So said Billy Gray, who played Bud on "Father Knows Best," quoted in this article that notes that Jane Wyatt, who played the mother on the show, has died.
The writer of the article, Gael Fashingbauer Cooper, comments:
"Father Knows Best" was just kind of background noise for me. I watched it occasionally, but if you're talking black-and-white shows about happy nuclear families, I preferred "Leave It to Beaver."...Are those idealized family shows ridiculous, harmful, or helpful? Don't we know how to extract what is useful from an unreal story? Every decade has its popular shows that are unreal in some way that reflects the insecurities and hopes of its time. But maybe Gray is right, and we extract the wrong things from those shows.

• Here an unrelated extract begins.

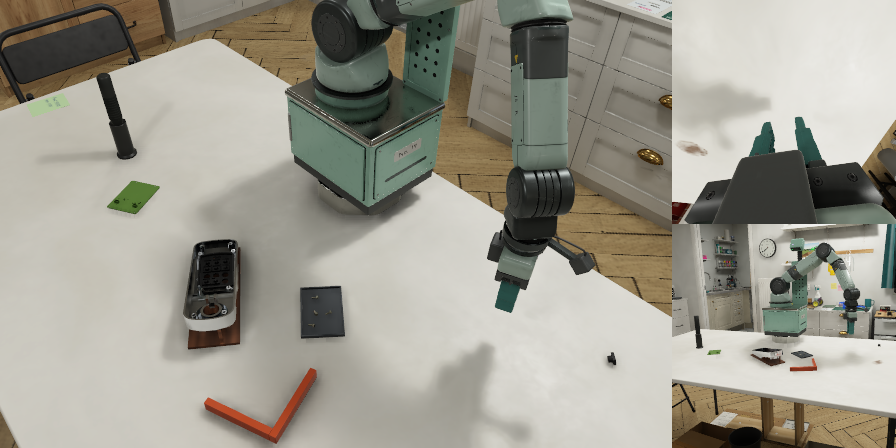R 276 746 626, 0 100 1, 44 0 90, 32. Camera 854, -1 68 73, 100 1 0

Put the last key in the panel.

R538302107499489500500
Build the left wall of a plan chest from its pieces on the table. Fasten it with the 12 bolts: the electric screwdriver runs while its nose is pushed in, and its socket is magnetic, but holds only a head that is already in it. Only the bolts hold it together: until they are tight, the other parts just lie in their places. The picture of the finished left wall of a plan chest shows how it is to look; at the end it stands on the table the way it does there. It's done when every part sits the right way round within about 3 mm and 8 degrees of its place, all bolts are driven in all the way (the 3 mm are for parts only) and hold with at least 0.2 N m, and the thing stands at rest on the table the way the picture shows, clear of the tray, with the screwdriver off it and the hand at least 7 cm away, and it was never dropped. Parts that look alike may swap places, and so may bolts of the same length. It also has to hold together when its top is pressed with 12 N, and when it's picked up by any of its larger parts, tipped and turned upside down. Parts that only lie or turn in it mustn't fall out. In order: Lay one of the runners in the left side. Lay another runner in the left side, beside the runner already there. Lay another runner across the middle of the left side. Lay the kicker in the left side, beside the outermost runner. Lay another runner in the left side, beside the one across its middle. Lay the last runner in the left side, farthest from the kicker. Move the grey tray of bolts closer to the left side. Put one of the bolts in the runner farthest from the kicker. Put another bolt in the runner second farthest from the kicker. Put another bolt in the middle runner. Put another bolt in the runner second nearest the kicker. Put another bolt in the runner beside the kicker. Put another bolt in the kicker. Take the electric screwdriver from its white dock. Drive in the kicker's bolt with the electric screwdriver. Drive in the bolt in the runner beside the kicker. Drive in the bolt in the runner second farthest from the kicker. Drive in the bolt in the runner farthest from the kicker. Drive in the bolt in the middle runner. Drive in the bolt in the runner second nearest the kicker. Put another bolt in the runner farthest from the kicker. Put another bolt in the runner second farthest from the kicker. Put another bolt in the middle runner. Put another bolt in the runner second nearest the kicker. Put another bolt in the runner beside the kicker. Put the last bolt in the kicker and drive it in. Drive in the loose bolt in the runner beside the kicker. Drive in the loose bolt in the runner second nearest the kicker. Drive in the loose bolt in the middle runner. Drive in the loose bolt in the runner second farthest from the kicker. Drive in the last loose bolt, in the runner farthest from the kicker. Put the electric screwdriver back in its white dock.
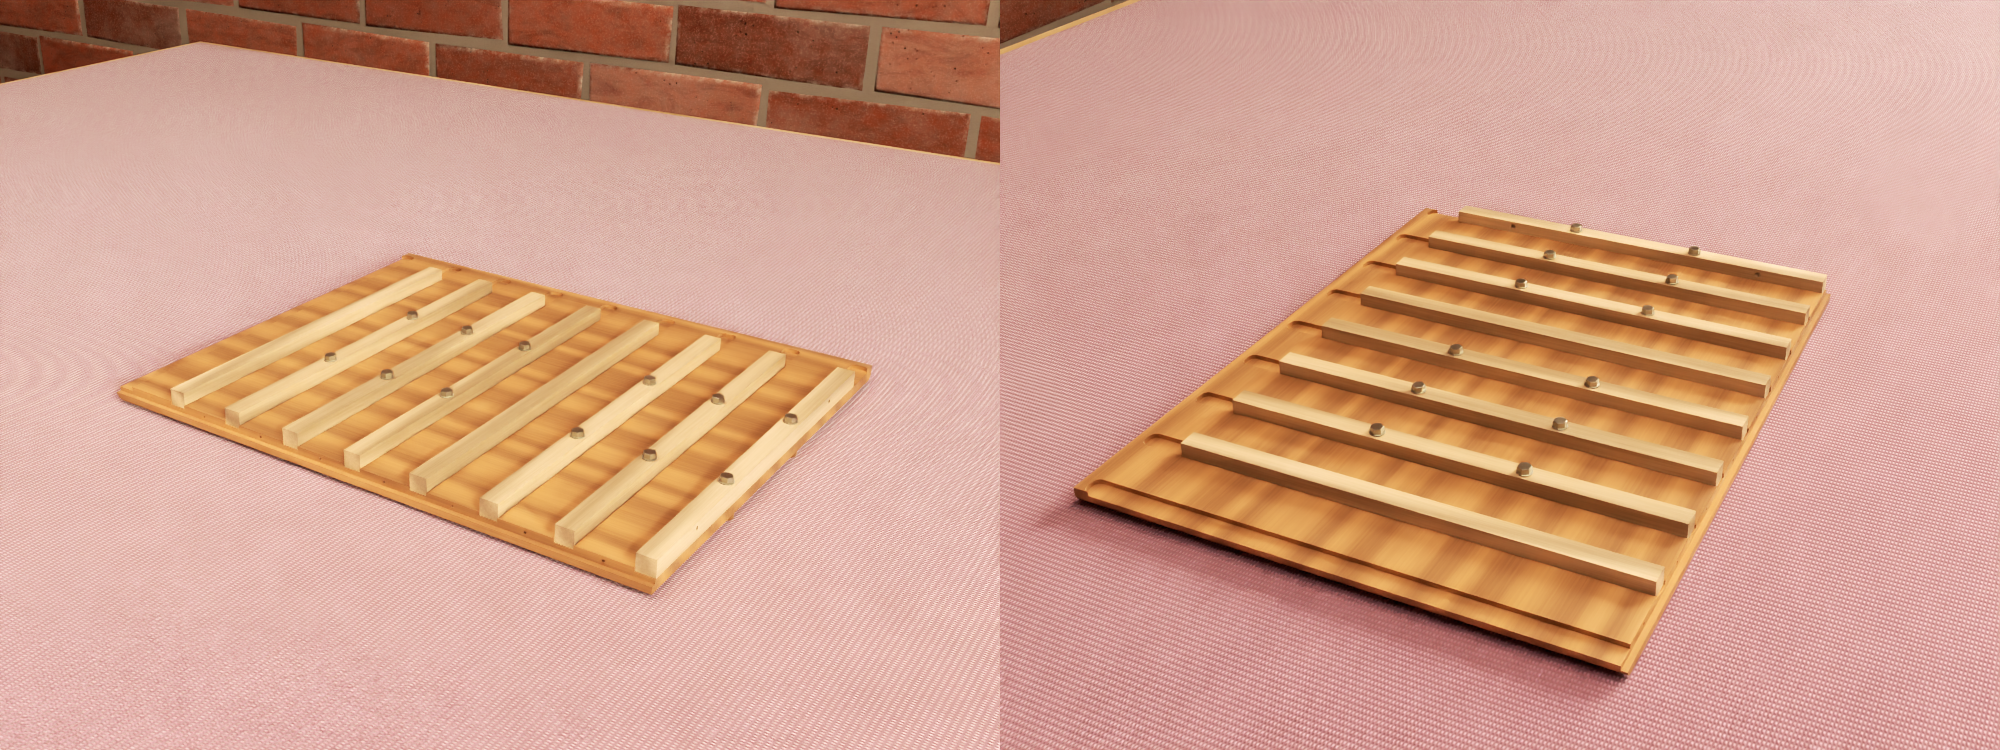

As a girl in the 1970s, watching this kind of show 20 years after they were made, I never felt inspired to pretend to be helpless or use my feminine wiles to attract men because of that or any show. That wasn't the world I lived in. Watching these shows was like flipping through an old photo album, but never having any desire to wear spats or leg o'mutton sleeves. Instead I took from "Father Knows Best" and its ilk a more basic plotline: That families, at their best, love each other no matter what, and stick together when the world is confusing and cold. In my own home, Father and Mother knew best together.
I watched "Father Knows Best" and "Leave It to Beaver" when they originally aired. Like Cooper, I too felt a much closer attraction to the "Leave It to Beaver" family. I wanted Ward and June for my parents, not Jim and Margaret. Who knows what subtle difference made the Cleavers more inviting?